“Strangely, Miss Allard,” he said, “I do not feel unmanned in admitting that, yes, indeed it is—and the last time too, I fervently hope. Who is going to wash all those dishes?”

A stupid question if ever he had asked one.

“I am,” she said, “unless I have a volunteer helper. I doubt it is even worth asking Thomas. And I sent Wally away to shave. I daresay that task will occupy him for the next hour or so. That leaves your coachman or . . .” She raised her eyebrows.

How the devil had he got himself into this ridiculous situation? She was not seriously expecting . . . But of course she was not. There was undisguised ridicule in her eyes.

“Do you want me to wash or dry?” he asked curtly.

“You had better dry,” she said. “You might ruin your gentleman’s hands if you had to keep them submerged in water for too long.”

“My valet would weep,” he admitted. “He went home ahead of me yesterday. He would refuse to leave my side ever again.”

This was turning into a stranger day by the moment, he thought as they proceeded to wash and dry the dishes while the potatoes bubbled merrily in their pot and the smell wafting from the oven caused his stomach to groan in protest at being kept waiting for its dinner. It was a day unlike anything else in his previous experience.

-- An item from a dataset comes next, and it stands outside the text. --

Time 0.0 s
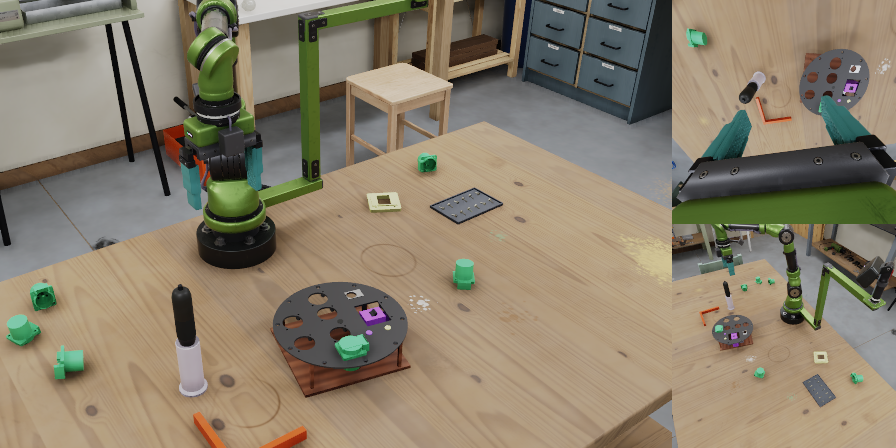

He never ever stopped at any inn but the very best. He rarely traveled without his valet, but Jeffreys had had a cold and Lucius had not been able to bear the thought of listening to his self-pitying sniffs all the way home in the carriage. He had not set foot inside a kitchen since he was a child, when he had visited frequently and clandestinely in order to beg tasty morsels. He liked his creature comforts, or, if he did give them up, in order to go out riding on a rainy day, for example, he liked to do so voluntarily and in pursuit of an activity he enjoyed or considered worthwhile.

This day had been a disaster ever since Peters had overtaken a carriage so ancient that Lucius had wondered if the snowstorm had somehow catapulted him back in time. And the day was not getting any better.

It was strange, then, that he was beginning almost to enjoy it.

“You do realize, do you not,” she said as he tossed down the wet towel on top of the final dish after drying it, “that there will be this to do all over again after dinner?”

He looked at her with incredulity.

“Miss Allard,” he said before making his escape back into the taproom, “has no one ever explained to you what servants are for?”

By the time they had dined and Mr. Marshall had assigned Wally and the two grooms the task of washing the dishes, Frances was feeling tired. It had been a long, more than strange day, and the darkness of the winter evening made it seem later than it was. The wind that rattled the window of the taproom and moaned in the chimney, and the heat and crackling sounds coming from the fire were lulling. So was the hot tea she was sipping.

She sat gazing into the fire, drinking her tea and watching with her peripheral vision the supple, highly polished leather of Mr. Marshall’s Hessian boots crossed at the ankle and resting on the hearth in an informal, relaxed pose that somehow made him seem twice as male as he had seemed before.

Dangerously male, in fact.

She dared not excuse herself and go up to bed. She would actually have to get to her feet and announce that she was going up there, to the room next to his. There was not even a lock on the door, she had discovered. Not that she suspected him of fancying her. But even so . . .

He sighed with apparent contentment.

“There was only one thing wrong with that beef pie, Miss Allard,” he said. “It has spoiled me for all others.”

It had turned out rather well considering the fact that she had never before cooked unsupervised and had not cooked at all for several years. But the compliment surprised her. He did not seem like the sort of man who handed out a great deal of praise.

“The potatoes were rather good too,” she said, provoking an unexpected bark of laughter from him.

Their acquaintance had started very badly, of course. But there was no point in keeping up an open hostility just for the sake of being nasty and provoking nastiness, was there? Somehow, by unspoken consent, they had laid down their weapons and made a sort of grudging peace.

But how strange it was to be sitting thus, alone with a very handsome, masculine gentleman, who was slouched in his chair, totally at his ease. And to know that they would spend the night within a few feet of each other, alone together on the upper floor of the inn. This was the stuff of fantasy and daydreams. But such fantasies were not quite as comfortable when they became reality.

Good heavens, for the past three years she had lived and consorted with none but females, if one discounted Mr. Keeble, the elderly porter at Miss Martin’s school.

“Your home is in Bath, is it?” Mr. Marshall asked her.

“Yes,” she said. “I live at the school where I teach.”

“Ah,” he said, “so you are a teacher.”

He had guessed it, had he? But it was not surprising. She was obviously not a fashionable lady any longer, was she? Even the private carriage in which she had been traveling was shabby despite the wealth of her great- aunts.

“At a girls’ school,” she said. “A very good one. Miss Martin opened it nine years ago with a few pupils and a very small budget. But her reputation as a good teacher and the help of a benefactor whose identity she does not even know enabled her to expand into the house next door and to take in charity girls as well as paying ones. She was also able to employ more teachers. I have been there for three years.”